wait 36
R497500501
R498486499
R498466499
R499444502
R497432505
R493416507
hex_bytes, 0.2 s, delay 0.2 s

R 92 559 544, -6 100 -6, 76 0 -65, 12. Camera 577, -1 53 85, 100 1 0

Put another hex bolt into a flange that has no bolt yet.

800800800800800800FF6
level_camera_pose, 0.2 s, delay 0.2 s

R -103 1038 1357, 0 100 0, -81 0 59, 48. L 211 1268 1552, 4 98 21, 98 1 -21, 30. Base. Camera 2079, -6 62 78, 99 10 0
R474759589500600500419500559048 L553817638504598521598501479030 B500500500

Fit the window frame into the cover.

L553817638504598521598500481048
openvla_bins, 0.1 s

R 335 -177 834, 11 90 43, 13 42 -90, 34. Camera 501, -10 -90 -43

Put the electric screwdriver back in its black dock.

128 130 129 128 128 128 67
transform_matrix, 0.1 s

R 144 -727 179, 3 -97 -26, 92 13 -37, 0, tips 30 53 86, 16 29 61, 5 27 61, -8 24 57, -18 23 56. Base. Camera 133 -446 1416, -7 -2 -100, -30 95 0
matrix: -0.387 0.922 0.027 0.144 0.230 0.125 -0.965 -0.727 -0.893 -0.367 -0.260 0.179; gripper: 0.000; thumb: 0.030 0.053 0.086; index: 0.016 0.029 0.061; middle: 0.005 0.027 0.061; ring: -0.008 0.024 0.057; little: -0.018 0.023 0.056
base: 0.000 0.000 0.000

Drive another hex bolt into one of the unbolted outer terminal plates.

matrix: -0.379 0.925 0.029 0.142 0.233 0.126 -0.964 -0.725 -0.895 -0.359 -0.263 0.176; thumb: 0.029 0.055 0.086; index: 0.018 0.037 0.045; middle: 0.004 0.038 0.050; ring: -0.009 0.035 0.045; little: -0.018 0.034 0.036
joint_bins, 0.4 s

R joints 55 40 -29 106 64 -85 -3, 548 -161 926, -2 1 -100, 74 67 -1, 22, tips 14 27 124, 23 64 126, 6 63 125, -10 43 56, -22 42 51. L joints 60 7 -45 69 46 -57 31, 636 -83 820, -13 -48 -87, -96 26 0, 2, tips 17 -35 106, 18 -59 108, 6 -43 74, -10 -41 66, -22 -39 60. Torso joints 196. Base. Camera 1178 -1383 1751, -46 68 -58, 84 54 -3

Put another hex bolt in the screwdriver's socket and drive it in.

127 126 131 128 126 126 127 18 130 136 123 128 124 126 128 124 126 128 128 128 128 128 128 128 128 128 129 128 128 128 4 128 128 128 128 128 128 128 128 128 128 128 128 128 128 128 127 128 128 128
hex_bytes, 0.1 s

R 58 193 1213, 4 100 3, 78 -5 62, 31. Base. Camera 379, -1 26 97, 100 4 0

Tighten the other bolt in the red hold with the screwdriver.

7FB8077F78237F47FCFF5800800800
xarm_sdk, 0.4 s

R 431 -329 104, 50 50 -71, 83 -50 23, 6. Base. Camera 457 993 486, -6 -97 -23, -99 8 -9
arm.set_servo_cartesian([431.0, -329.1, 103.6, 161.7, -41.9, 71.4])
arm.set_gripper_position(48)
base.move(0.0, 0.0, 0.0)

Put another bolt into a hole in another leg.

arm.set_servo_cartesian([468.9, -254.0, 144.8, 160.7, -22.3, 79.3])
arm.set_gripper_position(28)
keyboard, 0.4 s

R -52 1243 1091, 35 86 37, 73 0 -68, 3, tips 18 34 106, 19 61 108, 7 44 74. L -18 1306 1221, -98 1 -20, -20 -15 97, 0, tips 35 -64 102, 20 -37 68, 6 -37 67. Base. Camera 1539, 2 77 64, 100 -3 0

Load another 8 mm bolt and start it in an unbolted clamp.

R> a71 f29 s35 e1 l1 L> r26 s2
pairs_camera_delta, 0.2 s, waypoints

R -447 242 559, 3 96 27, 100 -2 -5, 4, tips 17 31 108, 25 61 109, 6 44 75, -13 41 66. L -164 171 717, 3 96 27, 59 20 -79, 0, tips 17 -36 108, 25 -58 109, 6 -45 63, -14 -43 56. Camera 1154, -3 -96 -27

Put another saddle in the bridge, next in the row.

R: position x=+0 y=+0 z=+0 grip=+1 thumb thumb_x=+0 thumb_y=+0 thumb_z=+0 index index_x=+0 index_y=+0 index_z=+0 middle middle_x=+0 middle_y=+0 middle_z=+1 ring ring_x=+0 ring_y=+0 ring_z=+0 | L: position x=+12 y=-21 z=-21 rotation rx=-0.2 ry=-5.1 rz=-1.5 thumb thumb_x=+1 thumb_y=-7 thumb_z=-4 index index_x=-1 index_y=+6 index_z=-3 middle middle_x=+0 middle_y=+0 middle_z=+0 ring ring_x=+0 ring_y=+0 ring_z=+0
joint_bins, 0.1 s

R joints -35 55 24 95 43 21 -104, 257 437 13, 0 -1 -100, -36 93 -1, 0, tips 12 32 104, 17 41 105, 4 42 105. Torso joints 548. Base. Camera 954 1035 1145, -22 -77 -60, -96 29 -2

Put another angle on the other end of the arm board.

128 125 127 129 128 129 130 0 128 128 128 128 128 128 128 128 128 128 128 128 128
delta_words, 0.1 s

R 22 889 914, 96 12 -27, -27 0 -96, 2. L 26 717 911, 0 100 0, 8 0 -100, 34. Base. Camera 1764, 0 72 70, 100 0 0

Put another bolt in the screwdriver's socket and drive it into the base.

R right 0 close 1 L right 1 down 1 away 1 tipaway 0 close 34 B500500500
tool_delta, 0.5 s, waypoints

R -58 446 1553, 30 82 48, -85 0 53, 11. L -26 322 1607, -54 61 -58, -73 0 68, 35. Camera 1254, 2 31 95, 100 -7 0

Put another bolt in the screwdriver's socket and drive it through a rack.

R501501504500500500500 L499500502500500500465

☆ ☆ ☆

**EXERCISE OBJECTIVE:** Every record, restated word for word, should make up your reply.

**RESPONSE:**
wait 36
R497500501
R498486499
R498466499
R499444502
R497432505
R493416507
hex_bytes, 0.2 s, delay 0.2 s

R 92 559 544, -6 100 -6, 76 0 -65, 12. Camera 577, -1 53 85, 100 1 0

Put another hex bolt into a flange that has no bolt yet.

800800800800800800FF6
level_camera_pose, 0.2 s, delay 0.2 s

R -103 1038 1357, 0 100 0, -81 0 59, 48. L 211 1268 1552, 4 98 21, 98 1 -21, 30. Base. Camera 2079, -6 62 78, 99 10 0
R474759589500600500419500559048 L553817638504598521598501479030 B500500500

Fit the window frame into the cover.

L553817638504598521598500481048
openvla_bins, 0.1 s

R 335 -177 834, 11 90 43, 13 42 -90, 34. Camera 501, -10 -90 -43

Put the electric screwdriver back in its black dock.

128 130 129 128 128 128 67
transform_matrix, 0.1 s

R 144 -727 179, 3 -97 -26, 92 13 -37, 0, tips 30 53 86, 16 29 61, 5 27 61, -8 24 57, -18 23 56. Base. Camera 133 -446 1416, -7 -2 -100, -30 95 0
matrix: -0.387 0.922 0.027 0.144 0.230 0.125 -0.965 -0.727 -0.893 -0.367 -0.260 0.179; gripper: 0.000; thumb: 0.030 0.053 0.086; index: 0.016 0.029 0.061; middle: 0.005 0.027 0.061; ring: -0.008 0.024 0.057; little: -0.018 0.023 0.056
base: 0.000 0.000 0.000

Drive another hex bolt into one of the unbolted outer terminal plates.

matrix: -0.379 0.925 0.029 0.142 0.233 0.126 -0.964 -0.725 -0.895 -0.359 -0.263 0.176; thumb: 0.029 0.055 0.086; index: 0.018 0.037 0.045; middle: 0.004 0.038 0.050; ring: -0.009 0.035 0.045; little: -0.018 0.034 0.036
joint_bins, 0.4 s

R joints 55 40 -29 106 64 -85 -3, 548 -161 926, -2 1 -100, 74 67 -1, 22, tips 14 27 124, 23 64 126, 6 63 125, -10 43 56, -22 42 51. L joints 60 7 -45 69 46 -57 31, 636 -83 820, -13 -48 -87, -96 26 0, 2, tips 17 -35 106, 18 -59 108, 6 -43 74, -10 -41 66, -22 -39 60. Torso joints 196. Base. Camera 1178 -1383 1751, -46 68 -58, 84 54 -3

Put another hex bolt in the screwdriver's socket and drive it in.

127 126 131 128 126 126 127 18 130 136 123 128 124 126 128 124 126 128 128 128 128 128 128 128 128 128 129 128 128 128 4 128 128 128 128 128 128 128 128 128 128 128 128 128 128 128 127 128 128 128
hex_bytes, 0.1 s

R 58 193 1213, 4 100 3, 78 -5 62, 31. Base. Camera 379, -1 26 97, 100 4 0

Tighten the other bolt in the red hold with the screwdriver.

7FB8077F78237F47FCFF5800800800
xarm_sdk, 0.4 s

R 431 -329 104, 50 50 -71, 83 -50 23, 6. Base. Camera 457 993 486, -6 -97 -23, -99 8 -9
arm.set_servo_cartesian([431.0, -329.1, 103.6, 161.7, -41.9, 71.4])
arm.set_gripper_position(48)
base.move(0.0, 0.0, 0.0)

Put another bolt into a hole in another leg.

arm.set_servo_cartesian([468.9, -254.0, 144.8, 160.7, -22.3, 79.3])
arm.set_gripper_position(28)
keyboard, 0.4 s

R -52 1243 1091, 35 86 37, 73 0 -68, 3, tips 18 34 106, 19 61 108, 7 44 74. L -18 1306 1221, -98 1 -20, -20 -15 97, 0, tips 35 -64 102, 20 -37 68, 6 -37 67. Base. Camera 1539, 2 77 64, 100 -3 0

Load another 8 mm bolt and start it in an unbolted clamp.

R> a71 f29 s35 e1 l1 L> r26 s2
pairs_camera_delta, 0.2 s, waypoints

R -447 242 559, 3 96 27, 100 -2 -5, 4, tips 17 31 108, 25 61 109, 6 44 75, -13 41 66. L -164 171 717, 3 96 27, 59 20 -79, 0, tips 17 -36 108, 25 -58 109, 6 -45 63, -14 -43 56. Camera 1154, -3 -96 -27

Put another saddle in the bridge, next in the row.

R: position x=+0 y=+0 z=+0 grip=+1 thumb thumb_x=+0 thumb_y=+0 thumb_z=+0 index index_x=+0 index_y=+0 index_z=+0 middle middle_x=+0 middle_y=+0 middle_z=+1 ring ring_x=+0 ring_y=+0 ring_z=+0 | L: position x=+12 y=-21 z=-21 rotation rx=-0.2 ry=-5.1 rz=-1.5 thumb thumb_x=+1 thumb_y=-7 thumb_z=-4 index index_x=-1 index_y=+6 index_z=-3 middle middle_x=+0 middle_y=+0 middle_z=+0 ring ring_x=+0 ring_y=+0 ring_z=+0
joint_bins, 0.1 s

R joints -35 55 24 95 43 21 -104, 257 437 13, 0 -1 -100, -36 93 -1, 0, tips 12 32 104, 17 41 105, 4 42 105. Torso joints 548. Base. Camera 954 1035 1145, -22 -77 -60, -96 29 -2

Put another angle on the other end of the arm board.

128 125 127 129 128 129 130 0 128 128 128 128 128 128 128 128 128 128 128 128 128
delta_words, 0.1 s

R 22 889 914, 96 12 -27, -27 0 -96, 2. L 26 717 911, 0 100 0, 8 0 -100, 34. Base. Camera 1764, 0 72 70, 100 0 0

Put another bolt in the screwdriver's socket and drive it into the base.

R right 0 close 1 L right 1 down 1 away 1 tipaway 0 close 34 B500500500
tool_delta, 0.5 s, waypoints

R -58 446 1553, 30 82 48, -85 0 53, 11. L -26 322 1607, -54 61 -58, -73 0 68, 35. Camera 1254, 2 31 95, 100 -7 0

Put another bolt in the screwdriver's socket and drive it through a rack.

R501501504500500500500 L499500502500500500465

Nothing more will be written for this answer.